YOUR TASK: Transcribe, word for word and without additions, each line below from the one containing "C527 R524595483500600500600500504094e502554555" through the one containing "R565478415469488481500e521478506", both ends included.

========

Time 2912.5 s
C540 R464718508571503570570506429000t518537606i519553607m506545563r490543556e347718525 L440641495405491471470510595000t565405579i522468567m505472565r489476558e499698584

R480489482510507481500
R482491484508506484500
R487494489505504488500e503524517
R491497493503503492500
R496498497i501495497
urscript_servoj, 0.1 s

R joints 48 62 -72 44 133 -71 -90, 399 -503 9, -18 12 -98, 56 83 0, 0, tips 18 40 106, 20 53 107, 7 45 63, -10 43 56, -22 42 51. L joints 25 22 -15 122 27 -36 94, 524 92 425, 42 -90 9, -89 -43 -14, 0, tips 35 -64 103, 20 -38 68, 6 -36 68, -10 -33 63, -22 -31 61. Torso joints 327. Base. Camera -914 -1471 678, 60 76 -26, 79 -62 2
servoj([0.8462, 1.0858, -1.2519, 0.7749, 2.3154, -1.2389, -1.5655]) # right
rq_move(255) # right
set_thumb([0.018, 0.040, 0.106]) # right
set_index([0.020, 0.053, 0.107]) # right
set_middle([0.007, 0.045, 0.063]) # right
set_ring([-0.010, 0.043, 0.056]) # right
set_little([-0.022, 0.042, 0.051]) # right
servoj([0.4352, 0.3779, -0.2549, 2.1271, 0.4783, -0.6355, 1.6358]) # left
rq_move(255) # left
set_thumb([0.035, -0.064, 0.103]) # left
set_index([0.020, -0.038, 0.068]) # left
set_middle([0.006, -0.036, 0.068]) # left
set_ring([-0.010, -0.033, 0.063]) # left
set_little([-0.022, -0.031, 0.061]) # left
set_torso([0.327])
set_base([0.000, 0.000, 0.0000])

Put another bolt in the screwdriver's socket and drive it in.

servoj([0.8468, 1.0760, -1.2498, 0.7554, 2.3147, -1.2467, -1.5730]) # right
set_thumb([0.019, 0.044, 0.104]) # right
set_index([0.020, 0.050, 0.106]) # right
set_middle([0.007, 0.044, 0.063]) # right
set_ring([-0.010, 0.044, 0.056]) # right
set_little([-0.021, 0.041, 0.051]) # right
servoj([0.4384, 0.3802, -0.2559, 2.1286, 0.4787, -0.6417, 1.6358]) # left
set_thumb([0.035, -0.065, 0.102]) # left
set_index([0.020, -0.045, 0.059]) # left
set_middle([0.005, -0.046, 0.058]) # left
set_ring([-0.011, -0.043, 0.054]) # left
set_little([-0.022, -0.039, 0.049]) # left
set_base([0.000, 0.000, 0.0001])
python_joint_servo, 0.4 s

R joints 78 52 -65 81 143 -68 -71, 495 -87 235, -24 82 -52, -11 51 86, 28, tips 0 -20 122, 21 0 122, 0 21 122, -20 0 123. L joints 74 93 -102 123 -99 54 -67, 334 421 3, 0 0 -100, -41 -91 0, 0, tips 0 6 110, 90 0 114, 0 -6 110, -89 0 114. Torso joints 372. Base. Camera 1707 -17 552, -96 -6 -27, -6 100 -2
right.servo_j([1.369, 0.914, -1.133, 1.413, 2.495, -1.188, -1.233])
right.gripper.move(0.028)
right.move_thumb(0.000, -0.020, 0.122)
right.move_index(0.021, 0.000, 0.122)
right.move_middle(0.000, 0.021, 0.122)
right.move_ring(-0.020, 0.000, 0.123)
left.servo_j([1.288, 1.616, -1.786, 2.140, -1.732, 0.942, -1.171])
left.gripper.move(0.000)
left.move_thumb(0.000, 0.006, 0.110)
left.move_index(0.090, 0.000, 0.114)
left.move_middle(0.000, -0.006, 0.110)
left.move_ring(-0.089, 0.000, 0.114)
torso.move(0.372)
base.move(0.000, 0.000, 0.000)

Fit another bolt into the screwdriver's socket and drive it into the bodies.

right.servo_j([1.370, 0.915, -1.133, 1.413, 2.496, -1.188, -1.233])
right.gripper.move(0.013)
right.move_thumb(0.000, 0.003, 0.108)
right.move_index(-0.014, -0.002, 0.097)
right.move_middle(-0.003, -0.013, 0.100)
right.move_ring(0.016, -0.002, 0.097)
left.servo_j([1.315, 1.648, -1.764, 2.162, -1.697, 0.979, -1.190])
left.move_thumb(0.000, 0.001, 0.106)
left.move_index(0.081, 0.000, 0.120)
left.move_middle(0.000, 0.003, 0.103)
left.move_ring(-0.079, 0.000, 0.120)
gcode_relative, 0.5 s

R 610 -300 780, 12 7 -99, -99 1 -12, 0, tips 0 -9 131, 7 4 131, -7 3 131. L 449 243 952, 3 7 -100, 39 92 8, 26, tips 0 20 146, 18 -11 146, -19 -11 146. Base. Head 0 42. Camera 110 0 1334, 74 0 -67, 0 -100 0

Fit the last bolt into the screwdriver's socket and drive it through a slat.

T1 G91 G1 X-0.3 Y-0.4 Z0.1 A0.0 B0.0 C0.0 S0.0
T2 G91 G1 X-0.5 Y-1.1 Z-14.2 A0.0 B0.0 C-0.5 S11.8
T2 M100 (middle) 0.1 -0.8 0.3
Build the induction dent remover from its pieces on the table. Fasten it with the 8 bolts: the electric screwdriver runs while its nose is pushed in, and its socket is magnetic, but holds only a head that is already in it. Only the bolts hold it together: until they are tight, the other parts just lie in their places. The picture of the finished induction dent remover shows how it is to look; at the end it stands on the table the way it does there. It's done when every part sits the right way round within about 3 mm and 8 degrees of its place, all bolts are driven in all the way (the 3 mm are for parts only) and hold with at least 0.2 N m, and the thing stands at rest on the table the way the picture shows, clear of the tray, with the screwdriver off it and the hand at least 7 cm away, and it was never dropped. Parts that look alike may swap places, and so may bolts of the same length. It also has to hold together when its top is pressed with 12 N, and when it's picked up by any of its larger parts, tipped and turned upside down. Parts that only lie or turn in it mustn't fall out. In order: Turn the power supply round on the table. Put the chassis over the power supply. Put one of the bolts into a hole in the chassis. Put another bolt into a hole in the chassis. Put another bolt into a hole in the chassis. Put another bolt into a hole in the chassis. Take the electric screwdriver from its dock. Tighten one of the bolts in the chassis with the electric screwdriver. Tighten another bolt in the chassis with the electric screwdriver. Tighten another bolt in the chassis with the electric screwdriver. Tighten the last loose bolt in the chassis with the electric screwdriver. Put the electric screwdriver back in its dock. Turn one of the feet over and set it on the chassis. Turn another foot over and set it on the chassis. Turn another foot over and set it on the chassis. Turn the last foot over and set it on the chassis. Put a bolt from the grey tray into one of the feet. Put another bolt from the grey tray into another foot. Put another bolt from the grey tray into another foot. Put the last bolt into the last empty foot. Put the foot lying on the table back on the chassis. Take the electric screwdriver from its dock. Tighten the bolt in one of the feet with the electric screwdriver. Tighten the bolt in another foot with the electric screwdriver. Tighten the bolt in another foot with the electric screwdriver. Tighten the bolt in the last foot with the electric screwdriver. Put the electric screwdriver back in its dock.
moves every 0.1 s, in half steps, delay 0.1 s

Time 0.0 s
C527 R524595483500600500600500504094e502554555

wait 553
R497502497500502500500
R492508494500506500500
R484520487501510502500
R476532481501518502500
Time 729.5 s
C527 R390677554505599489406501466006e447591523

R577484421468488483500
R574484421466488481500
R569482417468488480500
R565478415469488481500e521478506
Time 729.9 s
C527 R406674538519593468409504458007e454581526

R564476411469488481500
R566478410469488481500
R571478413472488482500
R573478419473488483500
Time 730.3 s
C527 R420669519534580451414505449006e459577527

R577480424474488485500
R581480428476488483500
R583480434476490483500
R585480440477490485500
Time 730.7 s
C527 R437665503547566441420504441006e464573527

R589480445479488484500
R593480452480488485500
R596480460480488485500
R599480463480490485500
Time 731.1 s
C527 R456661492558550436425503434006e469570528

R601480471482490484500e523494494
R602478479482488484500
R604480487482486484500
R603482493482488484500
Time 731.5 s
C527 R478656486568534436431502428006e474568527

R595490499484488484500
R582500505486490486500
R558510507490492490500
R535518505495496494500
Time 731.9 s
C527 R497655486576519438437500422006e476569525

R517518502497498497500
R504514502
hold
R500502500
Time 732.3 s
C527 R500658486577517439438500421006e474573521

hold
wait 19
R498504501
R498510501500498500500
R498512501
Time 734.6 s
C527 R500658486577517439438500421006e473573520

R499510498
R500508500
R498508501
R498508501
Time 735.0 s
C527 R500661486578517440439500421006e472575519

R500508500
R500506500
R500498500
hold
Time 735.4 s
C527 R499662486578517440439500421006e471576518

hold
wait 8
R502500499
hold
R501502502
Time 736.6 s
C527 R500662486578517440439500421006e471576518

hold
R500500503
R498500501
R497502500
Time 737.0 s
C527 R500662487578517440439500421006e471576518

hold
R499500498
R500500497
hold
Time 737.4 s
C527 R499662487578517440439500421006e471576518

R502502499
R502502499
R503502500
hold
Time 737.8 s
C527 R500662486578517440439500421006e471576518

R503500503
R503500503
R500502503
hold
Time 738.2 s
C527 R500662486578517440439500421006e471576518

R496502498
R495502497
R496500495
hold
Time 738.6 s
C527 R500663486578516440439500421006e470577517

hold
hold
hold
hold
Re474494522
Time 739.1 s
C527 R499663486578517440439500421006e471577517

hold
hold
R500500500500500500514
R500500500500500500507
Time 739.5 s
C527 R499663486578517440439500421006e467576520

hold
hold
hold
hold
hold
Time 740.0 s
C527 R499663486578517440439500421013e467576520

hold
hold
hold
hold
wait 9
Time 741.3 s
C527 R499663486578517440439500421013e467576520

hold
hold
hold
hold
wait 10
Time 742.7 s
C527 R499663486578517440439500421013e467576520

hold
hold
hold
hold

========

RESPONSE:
C527 R524595483500600500600500504094e502554555

wait 553
R497502497500502500500
R492508494500506500500
R484520487501510502500
R476532481501518502500
Time 729.5 s
C527 R390677554505599489406501466006e447591523

R577484421468488483500
R574484421466488481500
R569482417468488480500
R565478415469488481500e521478506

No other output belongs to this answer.